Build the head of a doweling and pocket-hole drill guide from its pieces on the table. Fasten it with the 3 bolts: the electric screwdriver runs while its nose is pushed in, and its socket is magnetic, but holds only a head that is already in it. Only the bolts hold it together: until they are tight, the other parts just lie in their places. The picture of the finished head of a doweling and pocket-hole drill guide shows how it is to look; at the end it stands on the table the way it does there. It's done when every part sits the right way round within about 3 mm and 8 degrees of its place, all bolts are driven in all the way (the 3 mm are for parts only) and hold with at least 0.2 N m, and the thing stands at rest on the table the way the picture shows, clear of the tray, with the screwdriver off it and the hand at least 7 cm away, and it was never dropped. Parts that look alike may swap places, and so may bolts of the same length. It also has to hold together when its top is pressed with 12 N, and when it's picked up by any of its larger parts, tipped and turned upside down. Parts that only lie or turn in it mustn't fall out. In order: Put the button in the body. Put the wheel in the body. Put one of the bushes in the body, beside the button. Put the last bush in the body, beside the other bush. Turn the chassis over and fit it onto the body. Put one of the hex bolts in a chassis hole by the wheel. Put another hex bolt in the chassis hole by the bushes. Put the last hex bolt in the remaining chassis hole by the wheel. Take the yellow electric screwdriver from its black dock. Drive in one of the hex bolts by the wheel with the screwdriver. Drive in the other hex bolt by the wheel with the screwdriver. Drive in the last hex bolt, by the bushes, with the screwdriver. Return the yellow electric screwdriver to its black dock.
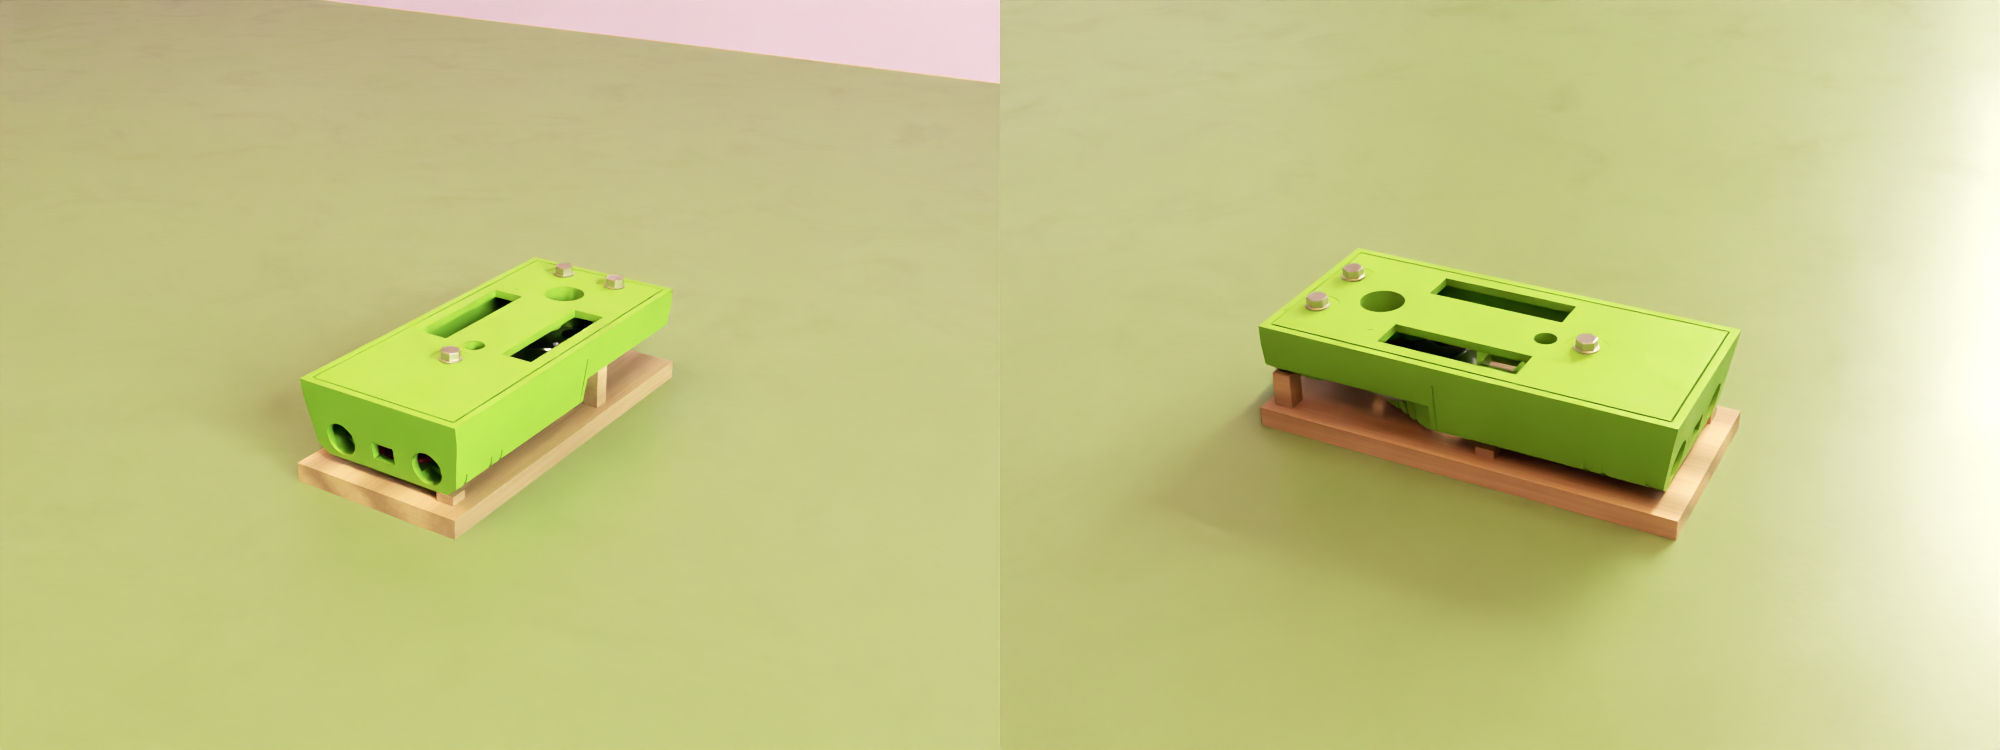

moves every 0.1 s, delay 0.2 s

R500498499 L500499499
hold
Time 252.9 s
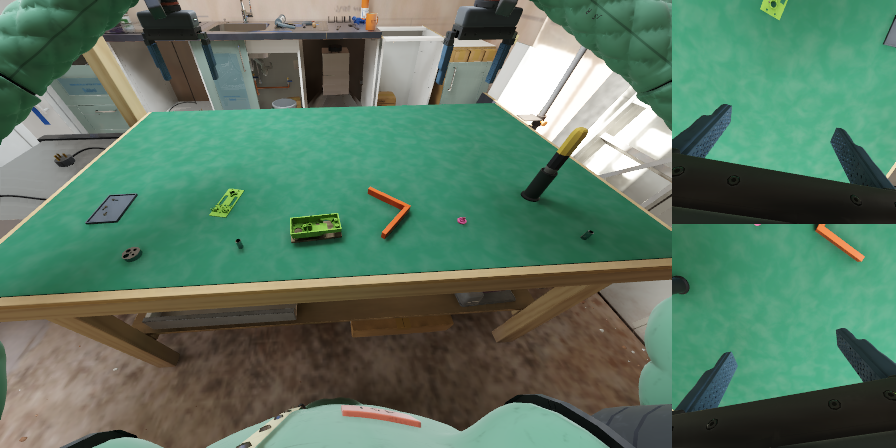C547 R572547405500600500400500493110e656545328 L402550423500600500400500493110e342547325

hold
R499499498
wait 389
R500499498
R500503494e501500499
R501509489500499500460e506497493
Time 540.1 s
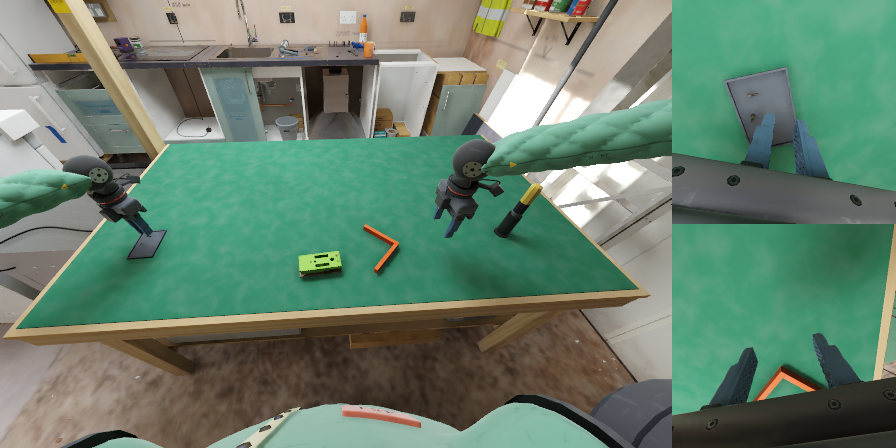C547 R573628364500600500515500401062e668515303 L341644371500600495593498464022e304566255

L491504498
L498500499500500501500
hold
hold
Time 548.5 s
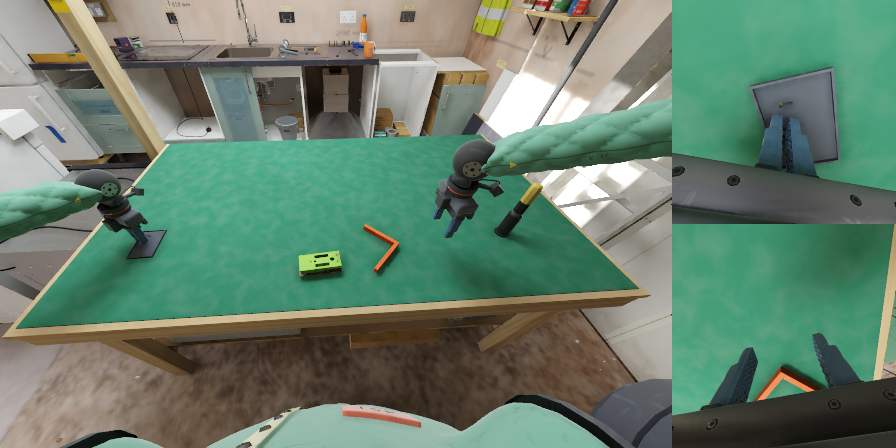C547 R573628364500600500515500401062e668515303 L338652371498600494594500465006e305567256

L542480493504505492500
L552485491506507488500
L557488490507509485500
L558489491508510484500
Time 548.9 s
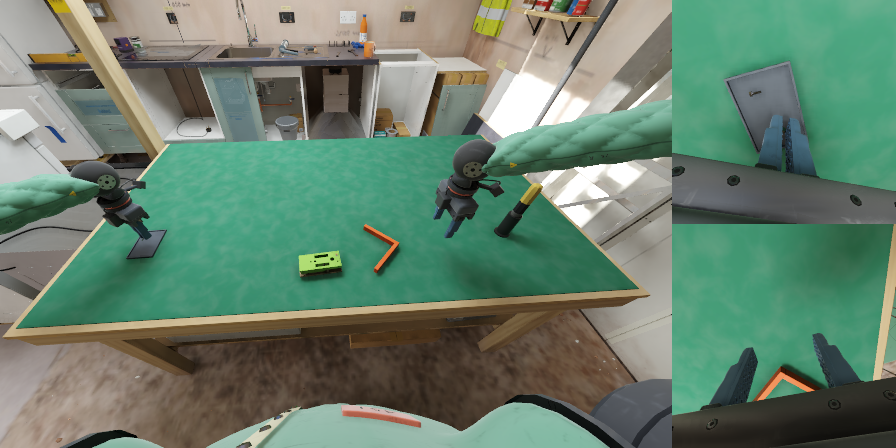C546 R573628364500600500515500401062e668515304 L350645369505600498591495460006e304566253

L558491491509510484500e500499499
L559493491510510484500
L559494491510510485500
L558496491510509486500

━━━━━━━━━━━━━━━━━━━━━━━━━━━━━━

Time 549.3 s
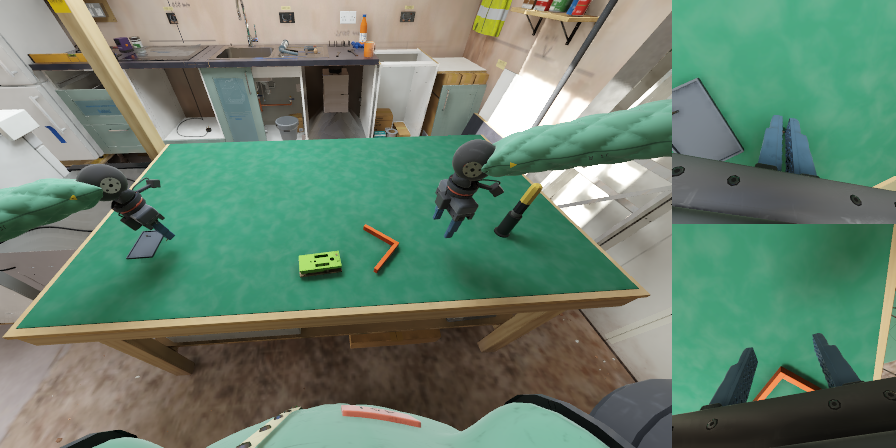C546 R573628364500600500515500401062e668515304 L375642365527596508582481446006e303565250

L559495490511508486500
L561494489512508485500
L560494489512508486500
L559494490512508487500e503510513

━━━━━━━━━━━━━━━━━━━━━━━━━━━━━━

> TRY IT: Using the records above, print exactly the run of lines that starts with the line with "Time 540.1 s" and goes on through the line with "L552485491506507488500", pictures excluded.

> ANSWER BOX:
Time 540.1 s
C547 R573628364500600500515500401062e668515303 L341644371500600495593498464022e304566255

L491504498
L498500499500500501500
hold
hold
Time 548.5 s
C547 R573628364500600500515500401062e668515303 L338652371498600494594500465006e305567256

L542480493504505492500
L552485491506507488500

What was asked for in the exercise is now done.